Оскар берет пустой стакан Стива, встает из-за столика, как бы ресторанного, с умыслом — часть декорации — помещенного в угол рабочего зала Оскара, накрытого крахмальной скатертью, и идет в салон, чтобы наполнить бокал. Стив тяжело тащится за Оскаром, по-видимому не очень желая остаться один в отделанном в стиле подземелья мрачном рабочем зале Оскара, Палача.
2Оскар провожает Стива в элевейтор и, когда Стива скрывает металлическая дверь, поворачивается и задумчиво бредет по своему салону.

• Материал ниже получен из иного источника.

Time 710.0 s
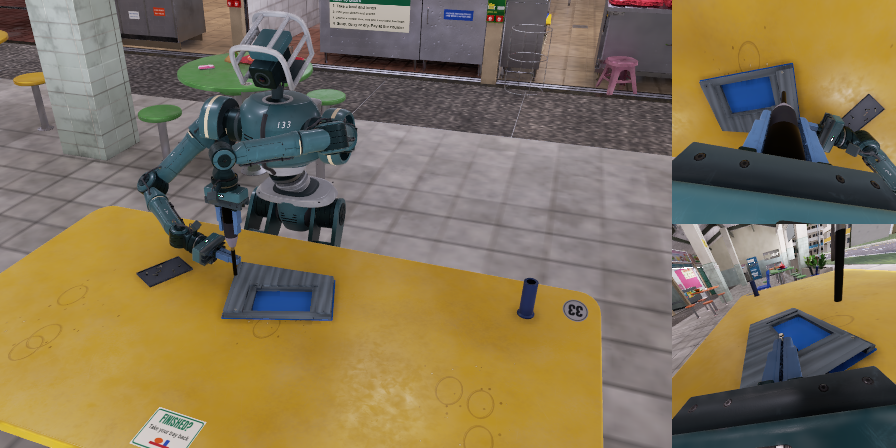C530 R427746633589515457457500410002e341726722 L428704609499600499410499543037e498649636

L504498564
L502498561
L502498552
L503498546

Год прошел с того времени, когда Оскар встретил на парти у Стива Барона Габриэл Крониадис. Это Габриэл «заняла» Оскару денег на приобретение лофта в Ист-Вилледж, недалеко от Четвертой авеню и Стива Барона. Габриэл стала основной клиенткой Оскара, его главной жертвой, на Габриэл тратил Оскар большую часть своего времени. Габриэл… Оскар садится во вместительную кожаную ладонь черного кресла — подарок Женевьев, изделие Этель Ксавьер, и задумывается…

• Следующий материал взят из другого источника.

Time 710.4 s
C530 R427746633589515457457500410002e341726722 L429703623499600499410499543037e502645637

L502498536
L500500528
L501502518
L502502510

Несмотря на греческую фамилию Крониадис, в венах Габриэл нет ни капли греческой крови. Немецкая и итальянская кровь соединились в ее слишком хорошо видимых венах, вскипая. Один из крупнейших в мире дилеров по продаже оружия Панайотис Крониадис был ее мужем. Был до той самой августовской ночи 1974 года, когда умер в ее объятиях, или, более грубо выражаясь, «на ней», в спальне отеля «Кохинчайна» на территории португальской колонии Гоа.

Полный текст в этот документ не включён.